Everyone always pines for quick baseball games, yet turn around and scrunch their noses when informed that the best way of ensuring such a product would be to sit a bunch of low-OBP, home run-dependent offenses like the White Sox (.274 OBP coming in) and the Blue Jays (.299 OBP themselves) against one another and let them grapple it out.
After the early innings just flew by as neither outfit found much use for the bases against Dylan Axelrod and Josh Johnson, a pair of matching solo home runs from J.P. Arencibia in the sixth (opposite field to the same spot as Monday night on a fat Axelrod fastball) and Paul Konerko in the seventh (tower fly ball to left in that last inning of Johnson’s night) set things up for an interesting, dragged-out conclusion with the game at 2-2.
It was then that the Sox started to switch up their season-long narrative for a bit. Erratic work from Blue Jays reliever Steve Delabar provided leadoff ninth inning walks to Adam Dunn and Paul Konerko, the latter of which came on a 3-2 fastball that pretty easily grabbed the bottom of the strike zone. After recently-appointed team MVP Conor Gillaspie hideously whiffed on three pitches, responsibility fell on the hopeless shoulders of Dayan Viciedo, who certainly leant to the drama and put himself in a 1-2 hole by weakly chopping a fastball foul, but recovered to reach and laser-beam a slider over the head of Emilio Bonifacio in center field. The blast scored pinch-runner Dewayne Wise and pushed ‘running-for-himself’ Paul Konerko all the way from first to third on a double.
Apparently Konerko was only getting primed up. He scored on the next play on a very medium-distance sacrifice fly to right, which was enabled by Rajai Davis’ uninspiring throw that dragged Arencibia nearly out of the batter’s circle entirely.
The White Sox immediately filed a claim on that insurance run. White-knuckle closing Addison Reed showed up and allowed leadoff singles to Edwin Encarnacion and Adam Lind to start the bottom-half. There wasn’t much trace of a knockout slider, but neither Brett Lawrie nor Maicer Itzuris proved to be in the mood for lining up fastballs, nor did Rajai Davis respond well to his decreased difficultly level of “flat slider.” Three-straight fly outs produced a run from a sacrifice fly, but killed any semblance of a Blue Jays rally, allowing for a 4-3 White Sox victory.
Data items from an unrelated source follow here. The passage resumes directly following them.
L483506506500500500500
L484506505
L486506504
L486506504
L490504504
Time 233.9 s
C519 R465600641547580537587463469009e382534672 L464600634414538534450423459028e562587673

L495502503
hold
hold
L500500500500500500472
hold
Before the final inning–which seemed like it took a third of the playing time–Dylan Axelrod sparkled to his utmost potential. Two solo home runs were the only black marks on six quality innings, and his command was so sharp that he even threw a fastball by Bonifacio for a strikeout in the third inning for some pyrotechnics.
Josh Johnson’s mastery of the White Sox lineup seemed a bit more natural. He struck out eight over seven innings and had only himself to blame for the two tallies against him. A second inning rally could have been escaped–the lead runner was Paul Konerko, who couldn’t score from second on an Alexei Ramirez single–but Johnson threw one past his backstop to give Konerko a second chance at the run. His other mistake was falling behind Konerko 3-0 in the seventh and trying to remedy it with a get-me-over fastball, an idea that’s been explored and dismissed as foolish before.
1.2 perfect innings from Hector Santiago in relief was the secret act of heroics for the night. Konerko scoring three runs was the more blatant act of heroics.